Step 2: Name compound (i): $[PtCl_2(en)_2]SO_4$.
Cation: $[PtCl_2(en)_2]^{2+}$. Anion: $SO_4^{2-}$ (sulphate). Ligands: $Cl^-$ = chlorido (x2, prefix: di-); $en$ = ethane-1,2-diamine (x2, prefix for polydentate: bis-). Alphabetical: c before e, so chlorido first. Oxidation state of Pt: $x + 2(-1) + 2(0) = +2 \Rightarrow x = +4$. IUPAC name: Dichloridо bis(ethane-1,2-diamine)platinum(IV) sulphate.
Step 3: Write the name of (i) clearly.
Dichloridо bis(ethane-1,2-diamine)platinum(IV) sulphate.
Step 4: Name compound (ii): $(NH_4)_2[CoF_4]$.
Cation: $NH_4^+$ (ammonium, x2). Complex anion: $[CoF_4]^{2-}$. Ligand: $F^-$ = fluorido (x4 = tetrafluorido). Oxidation state of Co: $x + 4(-1) = -2 \Rightarrow x = +2$. Complex is anionic, so metal gets "-ate": cobalt becomes cobaltate. IUPAC name: Ammonium tetrafluoridocobaltate(II).
Step 5: Verify both oxidation states.
(i) $Pt^{4+}$ + $2Cl^-$ + $2(en)^0$ gives cation charge $+4-2 = +2$. One $SO_4^{2-}$ gives $-2$. Neutral overall. (ii) $Co^{2+}$ + $4F^-$ gives anion charge $+2-4 = -2$. Two $NH_4^+$ give $+2$. Neutral overall. Both verified.

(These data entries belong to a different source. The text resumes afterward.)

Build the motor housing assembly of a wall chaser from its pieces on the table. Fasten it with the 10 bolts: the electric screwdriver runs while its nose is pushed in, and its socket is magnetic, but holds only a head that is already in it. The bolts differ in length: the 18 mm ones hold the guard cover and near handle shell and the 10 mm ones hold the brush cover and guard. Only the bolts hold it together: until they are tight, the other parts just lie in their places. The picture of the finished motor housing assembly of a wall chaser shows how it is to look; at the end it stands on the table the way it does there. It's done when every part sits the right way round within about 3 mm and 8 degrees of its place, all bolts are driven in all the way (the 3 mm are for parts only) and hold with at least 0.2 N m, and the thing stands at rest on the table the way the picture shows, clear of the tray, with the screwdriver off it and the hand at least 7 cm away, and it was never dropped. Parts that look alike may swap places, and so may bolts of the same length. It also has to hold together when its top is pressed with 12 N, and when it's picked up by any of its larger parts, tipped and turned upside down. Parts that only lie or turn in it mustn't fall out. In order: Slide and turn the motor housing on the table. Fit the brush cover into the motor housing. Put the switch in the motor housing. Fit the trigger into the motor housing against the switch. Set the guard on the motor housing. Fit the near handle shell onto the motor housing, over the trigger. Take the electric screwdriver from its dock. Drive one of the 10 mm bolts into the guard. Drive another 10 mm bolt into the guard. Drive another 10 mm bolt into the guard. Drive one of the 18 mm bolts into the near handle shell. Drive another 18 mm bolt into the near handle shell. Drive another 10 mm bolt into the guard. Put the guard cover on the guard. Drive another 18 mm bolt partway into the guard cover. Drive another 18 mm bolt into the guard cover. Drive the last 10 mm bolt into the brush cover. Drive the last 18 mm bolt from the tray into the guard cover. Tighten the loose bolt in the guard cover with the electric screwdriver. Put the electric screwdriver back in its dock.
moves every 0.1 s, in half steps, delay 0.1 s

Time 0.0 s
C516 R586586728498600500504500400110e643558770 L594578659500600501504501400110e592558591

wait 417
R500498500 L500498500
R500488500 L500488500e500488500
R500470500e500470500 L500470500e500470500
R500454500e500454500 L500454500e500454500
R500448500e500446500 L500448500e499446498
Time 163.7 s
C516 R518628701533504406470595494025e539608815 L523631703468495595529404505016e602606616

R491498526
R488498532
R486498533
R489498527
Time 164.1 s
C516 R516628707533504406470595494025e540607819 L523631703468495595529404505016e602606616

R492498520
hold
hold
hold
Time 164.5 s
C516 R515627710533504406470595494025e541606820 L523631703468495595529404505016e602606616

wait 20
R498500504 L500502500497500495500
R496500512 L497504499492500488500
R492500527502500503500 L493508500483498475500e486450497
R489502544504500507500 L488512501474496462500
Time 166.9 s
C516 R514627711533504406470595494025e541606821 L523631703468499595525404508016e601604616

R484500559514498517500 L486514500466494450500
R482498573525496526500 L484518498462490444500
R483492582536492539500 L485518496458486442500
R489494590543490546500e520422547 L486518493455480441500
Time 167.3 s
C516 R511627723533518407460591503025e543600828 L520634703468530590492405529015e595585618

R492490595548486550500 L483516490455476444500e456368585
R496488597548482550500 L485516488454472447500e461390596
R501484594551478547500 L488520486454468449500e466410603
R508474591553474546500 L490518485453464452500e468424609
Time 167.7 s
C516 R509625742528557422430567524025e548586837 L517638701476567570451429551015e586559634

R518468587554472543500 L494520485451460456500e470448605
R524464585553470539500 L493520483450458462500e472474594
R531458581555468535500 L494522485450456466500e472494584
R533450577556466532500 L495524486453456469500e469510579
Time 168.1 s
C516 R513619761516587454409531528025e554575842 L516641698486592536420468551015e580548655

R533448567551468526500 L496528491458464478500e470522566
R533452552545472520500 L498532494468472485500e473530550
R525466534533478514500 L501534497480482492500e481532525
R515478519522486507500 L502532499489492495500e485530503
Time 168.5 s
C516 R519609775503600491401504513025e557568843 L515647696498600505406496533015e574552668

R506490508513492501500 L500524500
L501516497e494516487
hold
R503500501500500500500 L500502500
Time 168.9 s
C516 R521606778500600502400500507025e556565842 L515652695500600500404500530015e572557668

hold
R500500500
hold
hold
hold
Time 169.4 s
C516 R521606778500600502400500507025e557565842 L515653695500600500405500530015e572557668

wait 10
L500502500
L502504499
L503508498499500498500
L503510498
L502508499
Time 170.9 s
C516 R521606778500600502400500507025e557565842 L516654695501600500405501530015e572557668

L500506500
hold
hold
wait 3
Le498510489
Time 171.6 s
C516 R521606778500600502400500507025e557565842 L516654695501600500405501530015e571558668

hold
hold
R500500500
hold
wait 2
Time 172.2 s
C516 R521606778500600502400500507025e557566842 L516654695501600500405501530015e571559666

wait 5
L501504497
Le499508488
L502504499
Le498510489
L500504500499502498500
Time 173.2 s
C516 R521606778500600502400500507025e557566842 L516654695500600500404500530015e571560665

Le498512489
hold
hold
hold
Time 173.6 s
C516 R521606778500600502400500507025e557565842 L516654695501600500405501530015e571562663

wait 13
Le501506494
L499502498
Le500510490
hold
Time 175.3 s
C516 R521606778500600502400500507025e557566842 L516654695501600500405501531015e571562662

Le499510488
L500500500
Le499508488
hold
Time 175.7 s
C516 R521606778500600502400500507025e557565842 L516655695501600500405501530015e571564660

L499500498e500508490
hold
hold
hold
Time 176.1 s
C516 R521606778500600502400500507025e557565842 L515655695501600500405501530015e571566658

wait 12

Step 6: State the final IUPAC names.
(i) Dichlorido bis(ethane-1,2-diamine)platinum(IV) sulphate. (ii) Ammonium tetrafluoridocobaltate(II). \[ \boxed{(i)\;\text{Dichlorido bis(ethane-1,2-diamine)platinum(IV) sulphate};\;(ii)\;\text{Ammonium tetrafluoridocobaltate(II)}} \]